COLUMNIST and trained counsellor Fiona Caine answers another set of reader dilemmas.

I’VE DEVELOPED FEELINGS FOR AN OLD FRIEND

I’m a woman of 44 and have been happily married to a lovely man for 19 years.

ALSO READ: Fiona Caine with more reader dilemmas

Recently I met an old friend I hadn’t seen since we were 19 and at university together. She has never married or had a family, but has instead worked at her career and is very successful.

My problem is that I think I’m attracted to her, something I've never felt for a woman before.

I am fairly certain she feels the same way. What is going on with me?

FIONA SAYS: IT’S OK TO FEEL THIS WAY

If you still love and are attracted to your husband, then perhaps seeing an old friend has brought back exciting memories of being 19 and experiencing the freedom of university life together.

It’s exciting to come across an old friend again. So, re-establishing a strong bond after years apart is bound to involve a measure of love and attraction to one another.

We’re all beginning to understand that human sexuality and attraction is not as simple as perhaps we might have thought.

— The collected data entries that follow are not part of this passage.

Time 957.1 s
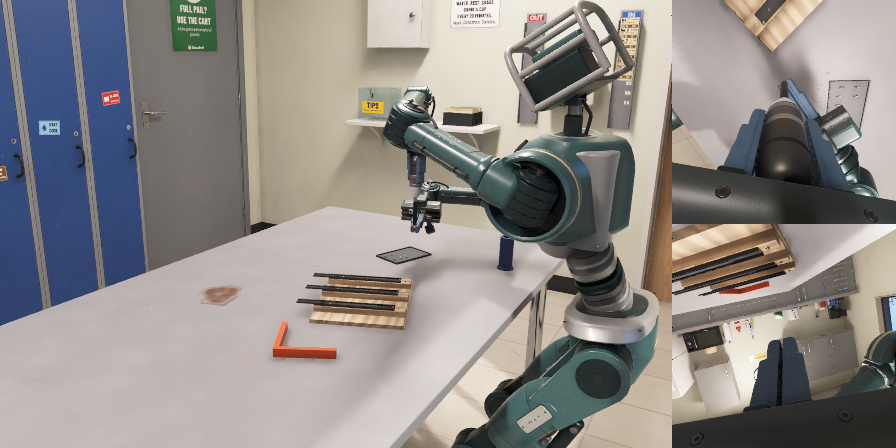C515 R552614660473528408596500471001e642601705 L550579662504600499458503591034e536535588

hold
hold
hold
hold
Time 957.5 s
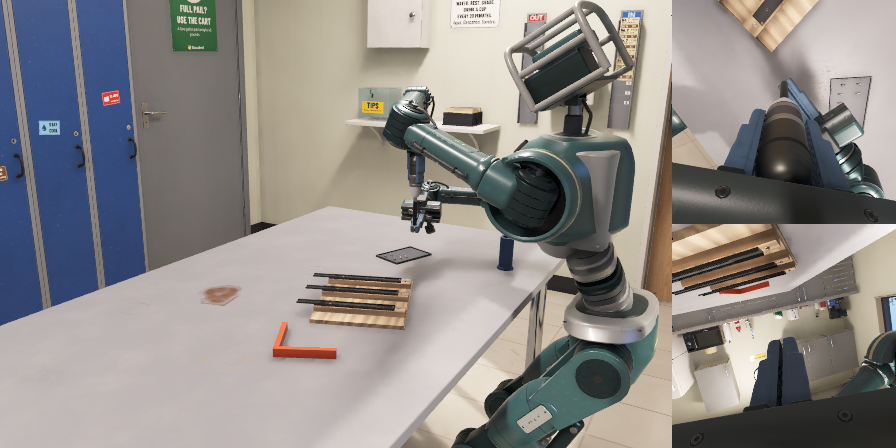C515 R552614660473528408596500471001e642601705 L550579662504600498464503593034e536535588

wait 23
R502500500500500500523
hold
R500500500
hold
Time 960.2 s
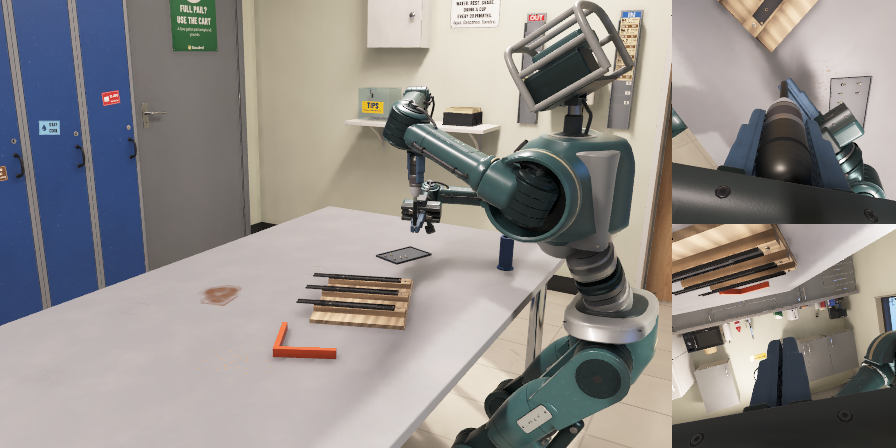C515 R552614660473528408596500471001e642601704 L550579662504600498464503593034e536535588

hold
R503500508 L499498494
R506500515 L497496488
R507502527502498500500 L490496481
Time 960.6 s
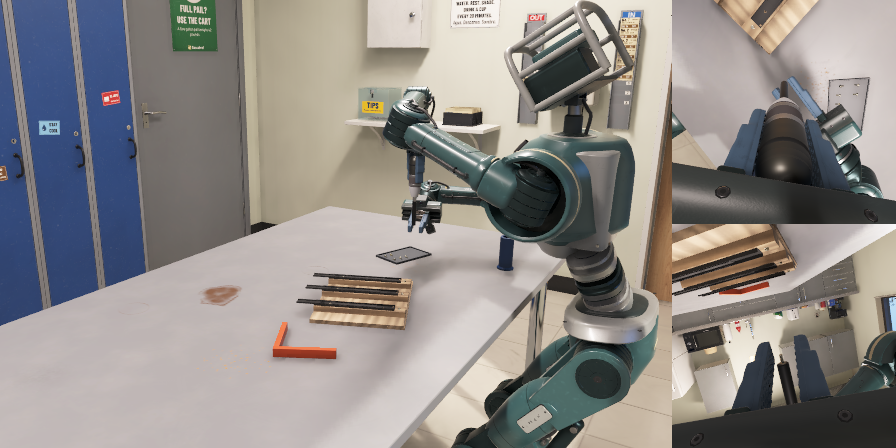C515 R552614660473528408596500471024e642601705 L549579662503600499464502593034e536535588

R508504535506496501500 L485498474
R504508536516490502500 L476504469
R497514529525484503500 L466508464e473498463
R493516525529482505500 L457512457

I LEFT MY ABUSIVE HUSBAND - BUT MISS HIM

Three months ago, I left my husband, taking my three-year-old with me.

He hit me frequently and it took a lot for me to gather up my things and run.

I’ve now spoken to a solicitor and have started divorce proceedings.

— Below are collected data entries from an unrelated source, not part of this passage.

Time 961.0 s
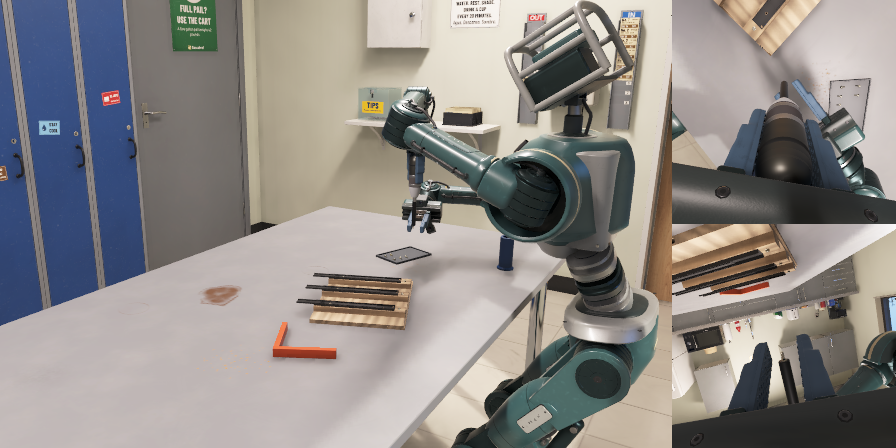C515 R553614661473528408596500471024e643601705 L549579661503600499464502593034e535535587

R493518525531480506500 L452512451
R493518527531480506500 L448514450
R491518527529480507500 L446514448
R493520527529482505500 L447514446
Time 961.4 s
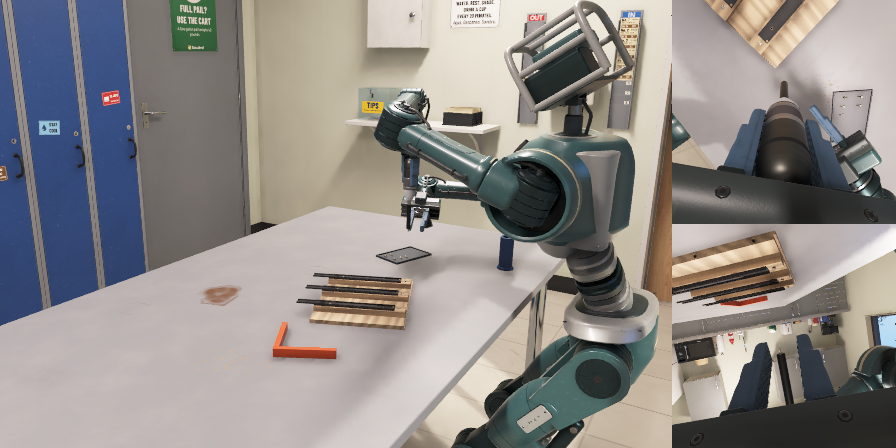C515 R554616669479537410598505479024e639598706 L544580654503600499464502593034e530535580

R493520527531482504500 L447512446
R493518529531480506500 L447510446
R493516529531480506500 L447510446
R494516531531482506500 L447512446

My family are supporting me, and I should be relieved and happy. My husband was cruel and vicious. He did some pretty dreadful things to me, but despite this, I think I still love him.

What’s wrong with me?

FIONA SAYS: YOU’RE GOING THROUGH A KIND OF BEREAVEMENT

There is nothing wrong with you at all.

You’ve shown great courage. Anyone who has had to cope with domestic violence knows how difficult it is to find the courage to escape. What you now need to do is hang on to the knowledge that you’ve made the right decision.

I’m sure you do still love him - but who you love is the man you thought you married, not the man he turned out to be.

You might find it helpful to contact Gingerbread (gingerbread.org.uk) the organisation for single parents and their children which can provide day-to-day support and practical help.